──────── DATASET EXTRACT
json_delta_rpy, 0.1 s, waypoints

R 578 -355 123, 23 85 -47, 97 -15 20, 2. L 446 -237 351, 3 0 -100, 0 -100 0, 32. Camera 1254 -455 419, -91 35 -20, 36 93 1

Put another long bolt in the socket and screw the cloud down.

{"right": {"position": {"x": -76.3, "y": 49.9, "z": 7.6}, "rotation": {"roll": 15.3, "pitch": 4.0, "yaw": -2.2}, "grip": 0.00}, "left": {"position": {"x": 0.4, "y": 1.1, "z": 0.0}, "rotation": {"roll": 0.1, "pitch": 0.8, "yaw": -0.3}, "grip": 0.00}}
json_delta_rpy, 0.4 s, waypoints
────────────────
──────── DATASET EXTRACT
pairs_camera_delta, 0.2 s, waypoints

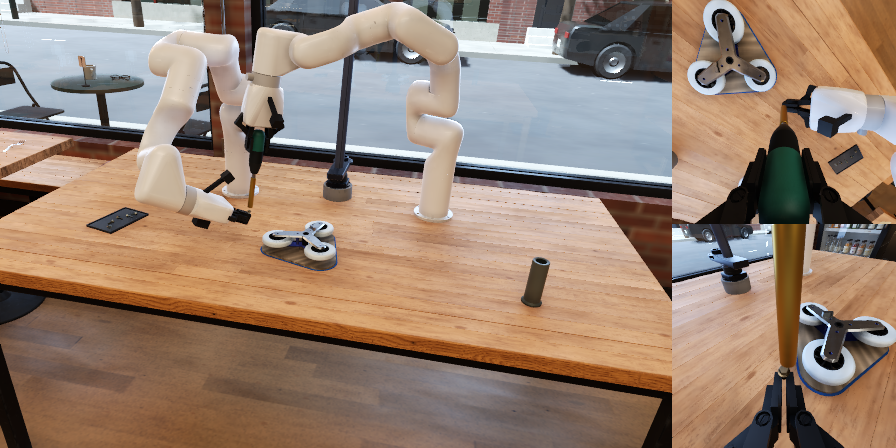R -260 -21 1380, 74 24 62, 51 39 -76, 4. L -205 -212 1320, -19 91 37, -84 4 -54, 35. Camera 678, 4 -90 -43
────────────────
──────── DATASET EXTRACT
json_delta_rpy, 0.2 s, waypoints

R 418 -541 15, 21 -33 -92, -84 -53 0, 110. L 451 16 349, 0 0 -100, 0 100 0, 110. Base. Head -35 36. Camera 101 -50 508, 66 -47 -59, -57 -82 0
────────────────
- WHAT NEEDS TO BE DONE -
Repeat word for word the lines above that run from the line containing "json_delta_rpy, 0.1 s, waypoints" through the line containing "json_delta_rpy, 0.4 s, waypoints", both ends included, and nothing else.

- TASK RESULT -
json_delta_rpy, 0.1 s, waypoints

R 578 -355 123, 23 85 -47, 97 -15 20, 2. L 446 -237 351, 3 0 -100, 0 -100 0, 32. Camera 1254 -455 419, -91 35 -20, 36 93 1

Put another long bolt in the socket and screw the cloud down.

{"right": {"position": {"x": -76.3, "y": 49.9, "z": 7.6}, "rotation": {"roll": 15.3, "pitch": 4.0, "yaw": -2.2}, "grip": 0.00}, "left": {"position": {"x": 0.4, "y": 1.1, "z": 0.0}, "rotation": {"roll": 0.1, "pitch": 0.8, "yaw": -0.3}, "grip": 0.00}}
json_delta_rpy, 0.4 s, waypoints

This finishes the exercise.